Старый, почти полностью ослепший поэт, регулярно публикующий в местных изданиях свои жалкие вирши и обхаживающий молодых поэтических гениев, отловил меня на улице и, продев свою руку под мою, заставил ходить с ним кругами под серым небом по мокрым улицам. В конце прогулки, игриво подмигивая, он сообщил, что встретил моего сына в компании юных дарований.
– Славный юноша. Он тоже пишет стихи?
Слухи, подобные этому, накатывали на меня со всех сторон. Некоторые говорили мне, что эти юнцы просто издеваются над ним, другие, наоборот, утверждали, что эти выродки приняли его дружески. Не каждый день случалось им встречать столь косноязычного болвана. Так или иначе, он удостоился благосклонности одного молодого поэта, который в свою очередь познакомил его с редактором литературного журнала.
Я набросился на него с упреками, причем говорил достаточно грубо, но он меня не слышал. Взор его отвлеченно парил где-то над туманной действительностью; мне кажется, он даже не замечал меня. За последние несколько недель лицо его приобрело некоторую бледность, черты лица, обычно грубые, стали как бы одухотворенней, артистичней. Я знал: одно неосторожное слово, и он исчезнет, отправится снова по улицам и снова будет позорить меня. Он совершенно утратил интерес к дому. Ел он где-то на стороне. Сад он забросил, и тот весь порос сорняками. А я-то воображал, что хотя бы к растениям он испытывает какую-то нежность…
Находясь дома, он запирался в своей комнате и буквально набрасывался на бумагу. Тем не менее ни одного стихотворения я пока еще не обнаружил, даже самого примитивного. Но я знал точно – он пишет.
Однажды я остановил его в холле и, схватив за рукав, насмешливо спросил:
– Мсье пишет? Да?
Он изогнулся в моих руках. Он не понимал, что я говорю, и смотрел на меня с ужасом, как если бы я был безнадежен.
Он мог оставаться у себя в комнате, закрывшись, часами, не теряя при этом сосредоточенности. Время от времени он выходил в гостиную, подходил к книжным полкам, доставал томик стихов или какую-нибудь другую книгу и долго стоял, глядя в нее. Обычно он даже не переворачивал страниц. Затем он ставил книгу на прежнее место и тихо возвращался к себе. Позднее он стал часто заглядывать в словарь, что-то выискивая в нем, непрерывно его при этом листая, как если бы он был слепым. Я очень сомневаюсь, имел ли он представление, как им пользоваться.

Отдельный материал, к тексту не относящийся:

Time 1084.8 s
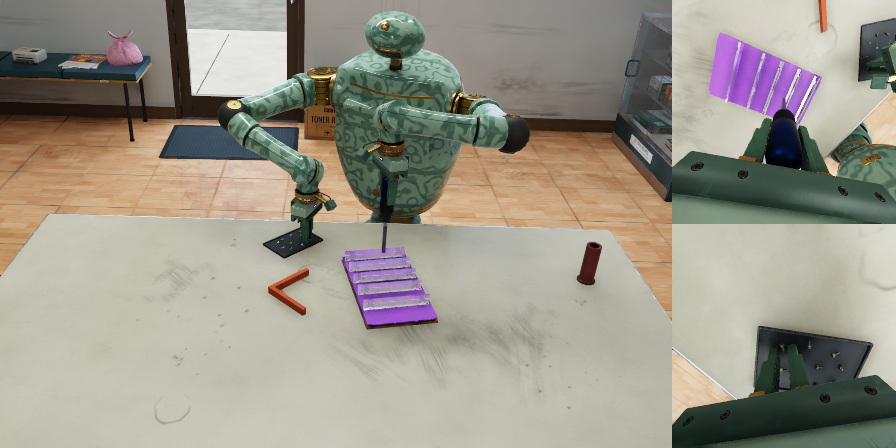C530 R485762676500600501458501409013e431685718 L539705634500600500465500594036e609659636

В конце концов, я подошел к нему и спросил, что ему нужно.
Ему нужно было выяснить, как пишется «небо».
Небо?
Да, слово «небо».
Я не мог понять этого. Что он имел в виду? Слово «небо» пишется так, как оно произносится.
Похоже, что это не слишком прояснило для него вопрос. Он стоял передо мной испуганный, сжатый, затем прошептал:
– После «б» в конце – «а» или «о»?
– «А» в конце? Какого черта?
Он стоял молча, кусая губы.
– «А» на конце! – повторил я, и голос мой сорвался в крик. – Но прежде всего скажи, что ты собираешься делать с этим своим небом?

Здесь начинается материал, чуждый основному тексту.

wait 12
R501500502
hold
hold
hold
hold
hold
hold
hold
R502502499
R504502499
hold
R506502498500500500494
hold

И на этот свой вопрос я не получил ответа. Словарь мягко захлопнулся у него в руках, и он вернулся к себе. Но чуть позже он снова вернулся к полкам, достал словарь и начал в нем рыться. Я подскочил.
– А теперь что?
Заикаясь, он пробормотал:
– Независимость…
– Что – независимость?
– …«масть» или «мость»?
И снова необъяснимая ярость захлестнула меня. Как это всегда бывает, от неожиданности я сам не мог вспомнить, как правильно пишется эта самая «независимость». Я вырвал из его рук словарь и сам лихорадочно стал его листать…

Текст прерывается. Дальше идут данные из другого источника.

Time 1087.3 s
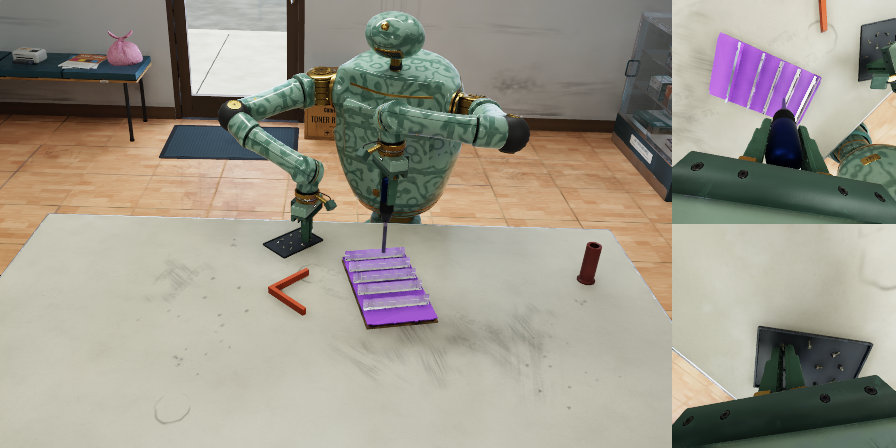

Тем временем планы обретения мною свободы начали приобретать реальные черты. Время от времени приходили какие-то люди, желавшие осмотреть выставленный на продажу дом. Я проводил их по комнатам, заставляя заглядывать в каждый угол, спускался с ними в погреб, проводил по двору и возвращался на балкон. Звучным голосом я перечислял его достоинства – достоинства дома, в котором я прожил тридцать лет. Затем равнодушно называл цену. Прощаясь, я осведомлялся об их имени и называл свое. Они перегибали вдвое лист бумаги и без всякого выражения на лице записывали его. Без малейшей реакции. Читали ли они хоть когда-нибудь в своей жизни стихи? Судя по всему, мне предстояло покинуть эти места абсолютно безвестным.
Сад меж тем производил на покупателей плохое впечатление. Сын давно уже не прикасался к лопате. Поэтому мне самому пришлось достать садовый инструмент и выполоть наиболее буйные побеги, которыми я завалил потом лужи.